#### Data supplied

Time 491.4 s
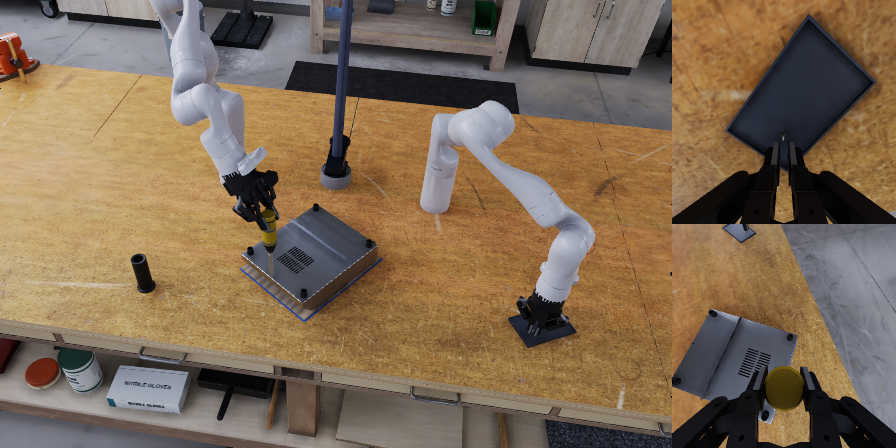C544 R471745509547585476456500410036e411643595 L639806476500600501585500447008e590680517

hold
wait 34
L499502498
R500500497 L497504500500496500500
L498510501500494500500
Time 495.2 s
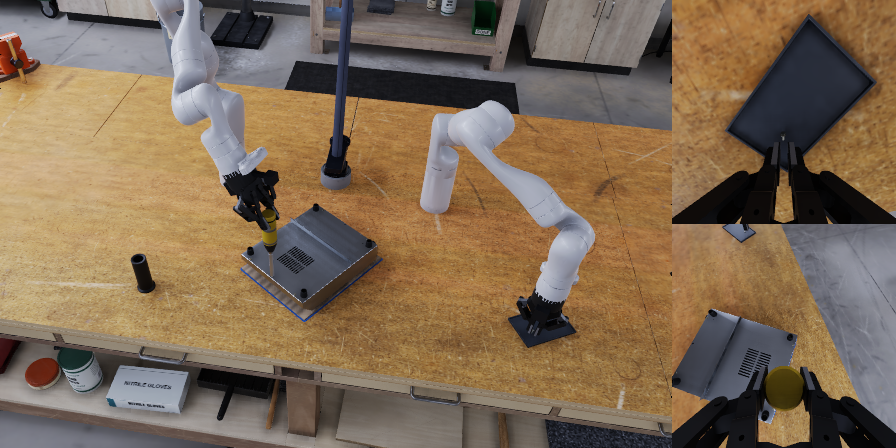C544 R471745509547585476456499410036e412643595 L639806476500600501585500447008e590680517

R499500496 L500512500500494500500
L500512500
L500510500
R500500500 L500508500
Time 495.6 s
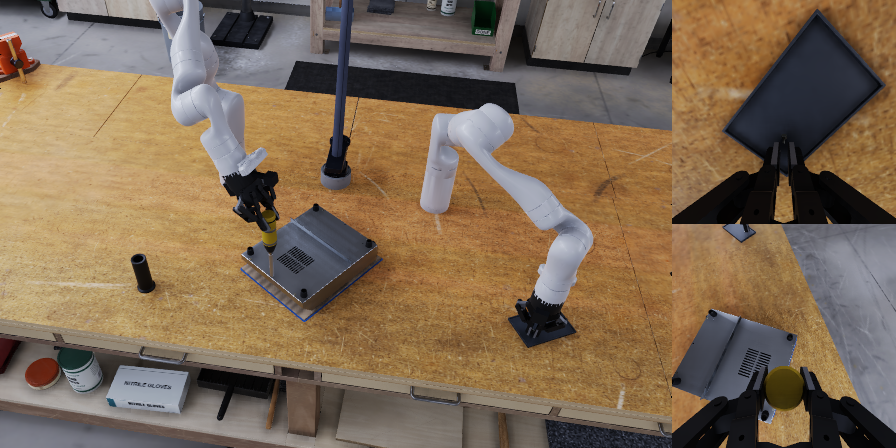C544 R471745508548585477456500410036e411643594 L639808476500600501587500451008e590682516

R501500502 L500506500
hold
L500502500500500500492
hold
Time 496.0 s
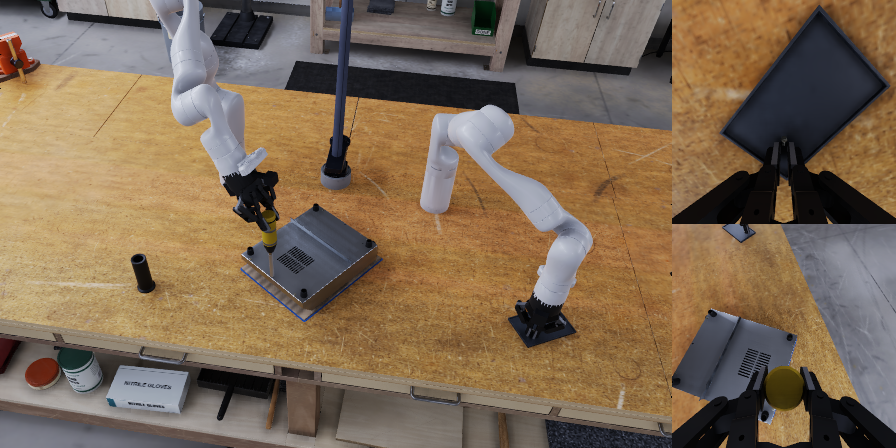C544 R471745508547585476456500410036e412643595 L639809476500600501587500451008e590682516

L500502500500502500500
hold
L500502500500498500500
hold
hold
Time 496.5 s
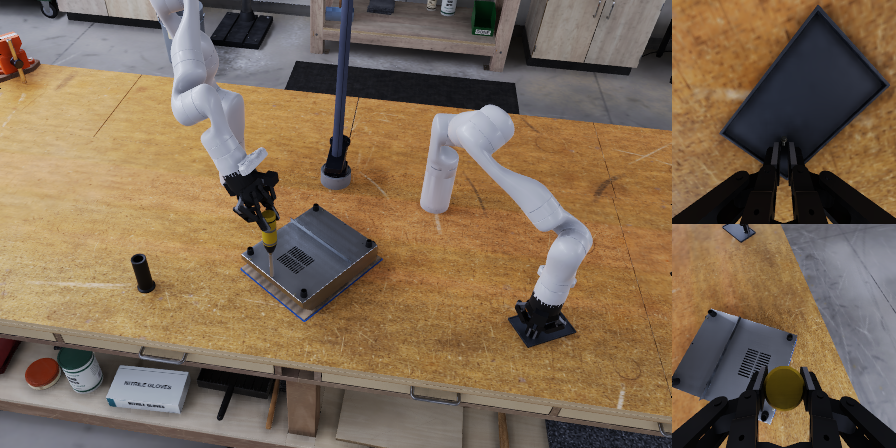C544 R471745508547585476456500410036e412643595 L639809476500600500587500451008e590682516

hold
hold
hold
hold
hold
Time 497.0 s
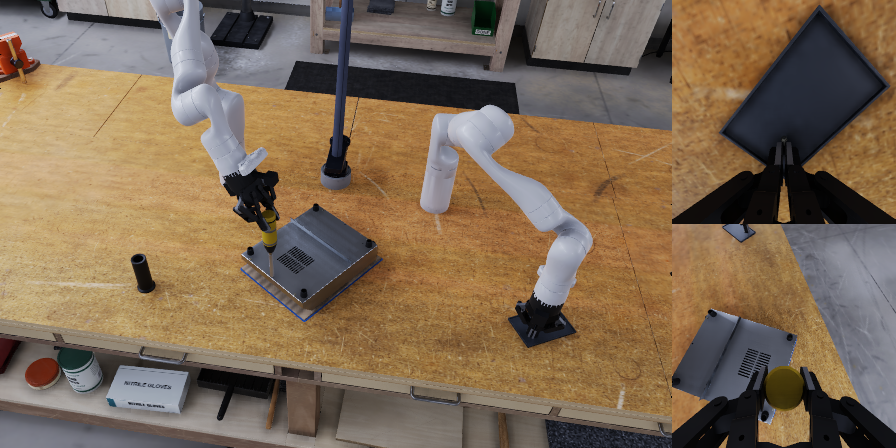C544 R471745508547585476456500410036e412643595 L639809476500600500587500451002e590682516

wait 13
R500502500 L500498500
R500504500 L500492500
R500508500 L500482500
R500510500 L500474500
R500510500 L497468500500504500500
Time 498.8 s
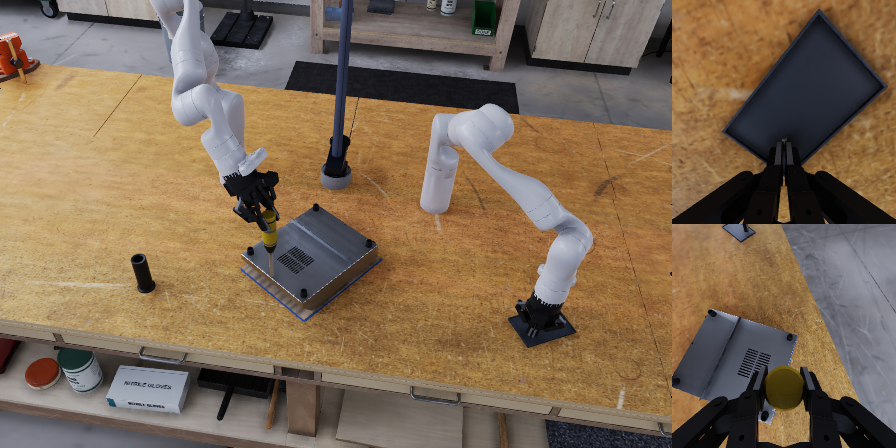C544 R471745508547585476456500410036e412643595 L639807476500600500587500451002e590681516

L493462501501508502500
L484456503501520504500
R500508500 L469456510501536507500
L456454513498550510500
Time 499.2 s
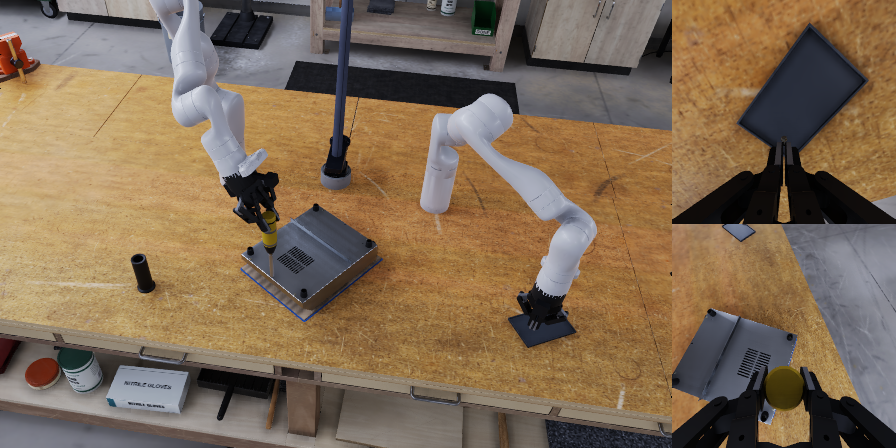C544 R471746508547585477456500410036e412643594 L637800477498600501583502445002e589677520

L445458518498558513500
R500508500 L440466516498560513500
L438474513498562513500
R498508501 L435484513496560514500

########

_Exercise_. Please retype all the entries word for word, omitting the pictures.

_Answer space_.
Time 491.4 s
C544 R471745509547585476456500410036e411643595 L639806476500600501585500447008e590680517

hold
wait 34
L499502498
R500500497 L497504500500496500500
L498510501500494500500
Time 495.2 s
C544 R471745509547585476456499410036e412643595 L639806476500600501585500447008e590680517

R499500496 L500512500500494500500
L500512500
L500510500
R500500500 L500508500
Time 495.6 s
C544 R471745508548585477456500410036e411643594 L639808476500600501587500451008e590682516

R501500502 L500506500
hold
L500502500500500500492
hold
Time 496.0 s
C544 R471745508547585476456500410036e412643595 L639809476500600501587500451008e590682516

L500502500500502500500
hold
L500502500500498500500
hold
hold
Time 496.5 s
C544 R471745508547585476456500410036e412643595 L639809476500600500587500451008e590682516

hold
hold
hold
hold
hold
Time 497.0 s
C544 R471745508547585476456500410036e412643595 L639809476500600500587500451002e590682516

wait 13
R500502500 L500498500
R500504500 L500492500
R500508500 L500482500
R500510500 L500474500
R500510500 L497468500500504500500
Time 498.8 s
C544 R471745508547585476456500410036e412643595 L639807476500600500587500451002e590681516

L493462501501508502500
L484456503501520504500
R500508500 L469456510501536507500
L456454513498550510500
Time 499.2 s
C544 R471746508547585477456500410036e412643594 L637800477498600501583502445002e589677520

L445458518498558513500
R500508500 L440466516498560513500
L438474513498562513500
R498508501 L435484513496560514500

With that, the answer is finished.